True, but given that the calculation uses a binary log there are fast algorithms to approximate it using bitwise operations. The binary log of a number (as an unsigned int, at least) is always going to be less than the number of significant bits and greater than the number of significant bits - 1. For example Log_2(19) would be:

x = Log_2(19) = Log_2(00010011) = 5 > x > 4

I’ll have to brush up on my bitwise operators before I can make a code example out of that, but for something like a volume controller an approximate value like that should be good enough that you can fudge the values in between (just interpolate linearly between each 10dB step).

Nice that someone is caring about the sfx aspect of Unity.

Btw i know it’s somehow a complete waste of time and there exist hundreds of VSTIs already but it’s just so much plain fun that from time to time i’m enjoying working on my own softsynth, all wip.

Sadly can’t provide it in the webplayer but a shortrecorded ogg in here with some weird and to some ears maybe disgusting düdeldideldü. :O9

dawvee: nice cutdown for ints

Sadly this one here is a float [0,1]

I’m no expert on audio, but it seems that unless you particularly want to calibrate the sound volume in decibels, you don’t need to bother with the log at all.

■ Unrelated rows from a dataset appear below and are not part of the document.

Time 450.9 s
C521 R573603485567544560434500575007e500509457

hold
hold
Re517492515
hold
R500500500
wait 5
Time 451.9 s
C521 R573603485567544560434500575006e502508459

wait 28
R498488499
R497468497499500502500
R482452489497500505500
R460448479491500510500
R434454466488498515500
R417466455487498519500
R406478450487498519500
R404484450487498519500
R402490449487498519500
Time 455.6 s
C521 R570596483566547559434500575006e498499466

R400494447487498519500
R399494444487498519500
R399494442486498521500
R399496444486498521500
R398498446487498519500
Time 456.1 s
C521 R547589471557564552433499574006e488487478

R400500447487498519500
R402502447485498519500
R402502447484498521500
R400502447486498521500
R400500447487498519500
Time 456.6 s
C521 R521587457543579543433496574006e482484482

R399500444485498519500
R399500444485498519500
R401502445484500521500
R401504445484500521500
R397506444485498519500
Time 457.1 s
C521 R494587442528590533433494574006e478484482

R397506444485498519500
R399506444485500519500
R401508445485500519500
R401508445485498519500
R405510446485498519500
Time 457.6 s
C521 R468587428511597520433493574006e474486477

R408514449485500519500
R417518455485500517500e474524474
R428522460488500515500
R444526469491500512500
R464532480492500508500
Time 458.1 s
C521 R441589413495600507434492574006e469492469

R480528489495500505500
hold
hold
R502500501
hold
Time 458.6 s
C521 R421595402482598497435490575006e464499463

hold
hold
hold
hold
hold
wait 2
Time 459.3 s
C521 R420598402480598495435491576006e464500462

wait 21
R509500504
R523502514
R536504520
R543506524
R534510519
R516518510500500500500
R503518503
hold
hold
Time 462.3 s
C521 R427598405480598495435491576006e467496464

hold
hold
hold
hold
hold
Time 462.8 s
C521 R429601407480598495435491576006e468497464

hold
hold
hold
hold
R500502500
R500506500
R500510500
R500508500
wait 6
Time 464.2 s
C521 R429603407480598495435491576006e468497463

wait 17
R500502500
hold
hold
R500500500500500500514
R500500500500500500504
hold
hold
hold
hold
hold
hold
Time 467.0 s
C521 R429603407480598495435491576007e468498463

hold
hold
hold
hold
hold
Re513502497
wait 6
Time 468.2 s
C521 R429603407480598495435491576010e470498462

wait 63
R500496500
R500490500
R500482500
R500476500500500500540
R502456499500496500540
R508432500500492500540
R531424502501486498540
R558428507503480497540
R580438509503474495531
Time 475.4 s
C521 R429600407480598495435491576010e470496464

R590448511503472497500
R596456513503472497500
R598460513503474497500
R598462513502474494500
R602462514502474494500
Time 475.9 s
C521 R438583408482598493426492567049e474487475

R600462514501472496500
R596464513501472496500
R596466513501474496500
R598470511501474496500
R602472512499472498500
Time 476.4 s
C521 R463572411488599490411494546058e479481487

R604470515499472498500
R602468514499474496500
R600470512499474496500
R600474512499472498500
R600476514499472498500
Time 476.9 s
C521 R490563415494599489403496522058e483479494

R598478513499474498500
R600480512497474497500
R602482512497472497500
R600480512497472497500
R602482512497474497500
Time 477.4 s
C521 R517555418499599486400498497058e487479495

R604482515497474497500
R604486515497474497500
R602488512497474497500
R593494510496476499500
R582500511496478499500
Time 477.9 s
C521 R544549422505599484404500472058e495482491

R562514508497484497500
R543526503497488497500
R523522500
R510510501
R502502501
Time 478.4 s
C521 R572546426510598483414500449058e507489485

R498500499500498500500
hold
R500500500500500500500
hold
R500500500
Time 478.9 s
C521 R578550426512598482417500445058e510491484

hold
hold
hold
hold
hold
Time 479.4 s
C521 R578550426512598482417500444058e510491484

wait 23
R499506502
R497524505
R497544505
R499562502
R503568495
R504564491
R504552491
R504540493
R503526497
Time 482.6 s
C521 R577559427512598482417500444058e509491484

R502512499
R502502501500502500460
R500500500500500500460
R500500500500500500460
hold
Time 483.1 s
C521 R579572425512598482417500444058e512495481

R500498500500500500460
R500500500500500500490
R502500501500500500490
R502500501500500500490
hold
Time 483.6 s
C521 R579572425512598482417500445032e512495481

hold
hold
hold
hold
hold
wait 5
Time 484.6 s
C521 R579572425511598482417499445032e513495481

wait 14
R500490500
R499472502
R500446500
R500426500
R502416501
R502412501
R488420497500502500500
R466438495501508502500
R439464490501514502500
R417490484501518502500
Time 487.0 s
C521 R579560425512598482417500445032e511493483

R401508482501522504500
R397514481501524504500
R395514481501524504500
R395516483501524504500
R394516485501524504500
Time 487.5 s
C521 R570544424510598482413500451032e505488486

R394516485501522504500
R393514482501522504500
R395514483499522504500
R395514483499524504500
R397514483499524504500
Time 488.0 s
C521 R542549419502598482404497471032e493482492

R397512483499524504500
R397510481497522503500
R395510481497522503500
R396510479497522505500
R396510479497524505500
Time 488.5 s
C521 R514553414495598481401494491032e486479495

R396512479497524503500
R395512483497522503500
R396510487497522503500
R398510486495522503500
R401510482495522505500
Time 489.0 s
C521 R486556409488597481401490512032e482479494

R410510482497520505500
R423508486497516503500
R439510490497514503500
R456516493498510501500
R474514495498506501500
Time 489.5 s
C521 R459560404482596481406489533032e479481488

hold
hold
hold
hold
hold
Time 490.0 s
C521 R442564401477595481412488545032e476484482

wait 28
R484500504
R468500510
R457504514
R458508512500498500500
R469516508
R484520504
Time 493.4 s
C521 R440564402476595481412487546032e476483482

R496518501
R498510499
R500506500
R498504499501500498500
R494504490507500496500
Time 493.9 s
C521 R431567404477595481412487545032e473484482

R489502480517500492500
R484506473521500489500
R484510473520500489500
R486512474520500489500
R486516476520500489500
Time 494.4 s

Loudness, as I understand it, roughly obeys a power law (Wikipedia article) a bit like colour gamma. The Wikipedia article gives the exponent as 0.67, so

perceivedLoudness = soundPower ^ 0.67

In your code, I think you just need a line like

```
audio.volume = Mathf.Pow(loudness, 1f / 0.67f)
```

…to get the result you want (1 / 0.67 is actually 1.493, by the way). This will also ensure that the volume is zero when the loudness is zero and one when the loudness is one. Pow is still a processor-hungry function, unfortunately.

Thanks, andeeee. I’ve definitely found a way to eliminate the necessity for the logarithm, but only because I stumbled across the following interesting property experimentally. Can someone give me a link to proof of this, so I can update the “Why this works” section on the wiki? I haven’t come across it yet elsewhere, but it definitely works for all the numbers I’ve thrown at it, and it’s exactly what I need to make the algorithm execute faster. Unfortunately, I’m just a guy who is interested in sound, not a mathematician.

a^log(b) = b^log(a)

First, given the definition of a logarithm you can define a as:

a = b^logb(a)

and b is likewise:

b = a^loga(b)

So taking one side of your equation and substituting the above identity for b, we get:

a^log10(b) = a^log10(a^loga(b))

The exponent inside the log can be brought outside to give us:

a^loga(b)*log10(a)

And since x^a*b = (x^a)^b, we can do this:

(a^loga(b))^log10(a)

and finally, substitute the part in parentheses with the identity of b again to give us this:

b^log10(a)

and we have equality!

That’s fantastic. May I include your proof in the wiki explanation? Is there some way you would like me to credit you?

Of course you’re free to include it, mathematical concepts aren’t copyrighted, after all. :lol:

If you want to credit me though, that’s cool too. Screen name or real name (David Huntrods), however you see fit. Just glad I could help - gave me a chance to dust off a few neurons, too.

Thanks again, guys. Here are the fruits of my labor, as of late. Please let me know if you have any suggestions for improvement.

Great work, Jessy! Should come in very handy for more audio-intensive work!